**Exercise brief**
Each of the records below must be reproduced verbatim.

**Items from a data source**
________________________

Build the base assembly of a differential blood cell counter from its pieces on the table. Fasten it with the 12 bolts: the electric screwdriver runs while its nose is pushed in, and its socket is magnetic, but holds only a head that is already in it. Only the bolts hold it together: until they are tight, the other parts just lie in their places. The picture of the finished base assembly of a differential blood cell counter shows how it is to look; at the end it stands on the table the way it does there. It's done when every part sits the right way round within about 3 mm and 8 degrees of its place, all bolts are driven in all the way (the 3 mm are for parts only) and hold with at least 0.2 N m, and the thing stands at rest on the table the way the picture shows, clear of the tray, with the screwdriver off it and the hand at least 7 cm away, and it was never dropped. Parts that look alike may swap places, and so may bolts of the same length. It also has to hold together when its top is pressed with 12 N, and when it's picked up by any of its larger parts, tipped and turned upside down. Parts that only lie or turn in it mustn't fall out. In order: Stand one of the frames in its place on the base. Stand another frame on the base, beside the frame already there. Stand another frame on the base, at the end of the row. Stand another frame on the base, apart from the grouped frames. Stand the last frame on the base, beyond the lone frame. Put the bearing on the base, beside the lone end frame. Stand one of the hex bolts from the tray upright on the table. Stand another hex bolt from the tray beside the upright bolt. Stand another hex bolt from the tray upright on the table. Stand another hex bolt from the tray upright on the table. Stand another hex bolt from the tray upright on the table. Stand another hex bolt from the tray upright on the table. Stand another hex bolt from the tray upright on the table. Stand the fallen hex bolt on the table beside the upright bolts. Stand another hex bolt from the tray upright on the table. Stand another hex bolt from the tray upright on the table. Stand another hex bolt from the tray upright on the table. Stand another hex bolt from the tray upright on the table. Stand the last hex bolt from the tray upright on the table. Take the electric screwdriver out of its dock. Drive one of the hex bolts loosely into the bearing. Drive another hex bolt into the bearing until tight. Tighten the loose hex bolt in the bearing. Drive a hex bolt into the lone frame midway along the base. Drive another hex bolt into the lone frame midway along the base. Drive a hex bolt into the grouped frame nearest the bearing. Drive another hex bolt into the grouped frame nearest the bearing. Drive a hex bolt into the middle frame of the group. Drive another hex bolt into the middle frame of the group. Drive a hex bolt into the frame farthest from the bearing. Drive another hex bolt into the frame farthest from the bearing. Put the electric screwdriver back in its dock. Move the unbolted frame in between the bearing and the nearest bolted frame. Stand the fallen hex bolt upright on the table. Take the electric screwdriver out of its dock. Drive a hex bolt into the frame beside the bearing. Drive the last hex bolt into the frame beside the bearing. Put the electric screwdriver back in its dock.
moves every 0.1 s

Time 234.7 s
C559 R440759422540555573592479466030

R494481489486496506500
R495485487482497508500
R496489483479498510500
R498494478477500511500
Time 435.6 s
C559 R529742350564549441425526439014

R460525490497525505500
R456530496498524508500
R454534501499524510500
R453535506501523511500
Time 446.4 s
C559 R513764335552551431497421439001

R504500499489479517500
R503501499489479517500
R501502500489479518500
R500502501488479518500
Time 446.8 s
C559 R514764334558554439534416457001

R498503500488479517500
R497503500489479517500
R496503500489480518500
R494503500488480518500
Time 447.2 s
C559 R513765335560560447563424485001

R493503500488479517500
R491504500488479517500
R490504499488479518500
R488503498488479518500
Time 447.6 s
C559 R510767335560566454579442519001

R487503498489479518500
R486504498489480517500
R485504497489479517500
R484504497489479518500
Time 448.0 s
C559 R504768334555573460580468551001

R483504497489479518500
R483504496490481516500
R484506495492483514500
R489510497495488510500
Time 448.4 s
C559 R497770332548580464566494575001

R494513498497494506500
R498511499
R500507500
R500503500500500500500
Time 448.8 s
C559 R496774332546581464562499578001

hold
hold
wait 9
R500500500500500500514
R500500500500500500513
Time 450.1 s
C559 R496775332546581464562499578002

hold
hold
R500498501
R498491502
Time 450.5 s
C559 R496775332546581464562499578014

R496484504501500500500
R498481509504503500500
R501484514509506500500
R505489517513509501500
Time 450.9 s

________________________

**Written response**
Build the base assembly of a differential blood cell counter from its pieces on the table. Fasten it with the 12 bolts: the electric screwdriver runs while its nose is pushed in, and its socket is magnetic, but holds only a head that is already in it. Only the bolts hold it together: until they are tight, the other parts just lie in their places. The picture of the finished base assembly of a differential blood cell counter shows how it is to look; at the end it stands on the table the way it does there. It's done when every part sits the right way round within about 3 mm and 8 degrees of its place, all bolts are driven in all the way (the 3 mm are for parts only) and hold with at least 0.2 N m, and the thing stands at rest on the table the way the picture shows, clear of the tray, with the screwdriver off it and the hand at least 7 cm away, and it was never dropped. Parts that look alike may swap places, and so may bolts of the same length. It also has to hold together when its top is pressed with 12 N, and when it's picked up by any of its larger parts, tipped and turned upside down. Parts that only lie or turn in it mustn't fall out. In order: Stand one of the frames in its place on the base. Stand another frame on the base, beside the frame already there. Stand another frame on the base, at the end of the row. Stand another frame on the base, apart from the grouped frames. Stand the last frame on the base, beyond the lone frame. Put the bearing on the base, beside the lone end frame. Stand one of the hex bolts from the tray upright on the table. Stand another hex bolt from the tray beside the upright bolt. Stand another hex bolt from the tray upright on the table. Stand another hex bolt from the tray upright on the table. Stand another hex bolt from the tray upright on the table. Stand another hex bolt from the tray upright on the table. Stand another hex bolt from the tray upright on the table. Stand the fallen hex bolt on the table beside the upright bolts. Stand another hex bolt from the tray upright on the table. Stand another hex bolt from the tray upright on the table. Stand another hex bolt from the tray upright on the table. Stand another hex bolt from the tray upright on the table. Stand the last hex bolt from the tray upright on the table. Take the electric screwdriver out of its dock. Drive one of the hex bolts loosely into the bearing. Drive another hex bolt into the bearing until tight. Tighten the loose hex bolt in the bearing. Drive a hex bolt into the lone frame midway along the base. Drive another hex bolt into the lone frame midway along the base. Drive a hex bolt into the grouped frame nearest the bearing. Drive another hex bolt into the grouped frame nearest the bearing. Drive a hex bolt into the middle frame of the group. Drive another hex bolt into the middle frame of the group. Drive a hex bolt into the frame farthest from the bearing. Drive another hex bolt into the frame farthest from the bearing. Put the electric screwdriver back in its dock. Move the unbolted frame in between the bearing and the nearest bolted frame. Stand the fallen hex bolt upright on the table. Take the electric screwdriver out of its dock. Drive a hex bolt into the frame beside the bearing. Drive the last hex bolt into the frame beside the bearing. Put the electric screwdriver back in its dock.
moves every 0.1 s

Time 234.7 s
C559 R440759422540555573592479466030

R494481489486496506500
R495485487482497508500
R496489483479498510500
R498494478477500511500
Time 435.6 s
C559 R529742350564549441425526439014

R460525490497525505500
R456530496498524508500
R454534501499524510500
R453535506501523511500
Time 446.4 s
C559 R513764335552551431497421439001

R504500499489479517500
R503501499489479517500
R501502500489479518500
R500502501488479518500
Time 446.8 s
C559 R514764334558554439534416457001

R498503500488479517500
R497503500489479517500
R496503500489480518500
R494503500488480518500
Time 447.2 s
C559 R513765335560560447563424485001

R493503500488479517500
R491504500488479517500
R490504499488479518500
R488503498488479518500
Time 447.6 s
C559 R510767335560566454579442519001

R487503498489479518500
R486504498489480517500
R485504497489479517500
R484504497489479518500
Time 448.0 s
C559 R504768334555573460580468551001

R483504497489479518500
R483504496490481516500
R484506495492483514500
R489510497495488510500
Time 448.4 s
C559 R497770332548580464566494575001

R494513498497494506500
R498511499
R500507500
R500503500500500500500
Time 448.8 s
C559 R496774332546581464562499578001

hold
hold
wait 9
R500500500500500500514
R500500500500500500513
Time 450.1 s
C559 R496775332546581464562499578002

hold
hold
R500498501
R498491502
Time 450.5 s
C559 R496775332546581464562499578014

R496484504501500500500
R498481509504503500500
R501484514509506500500
R505489517513509501500
Time 450.9 s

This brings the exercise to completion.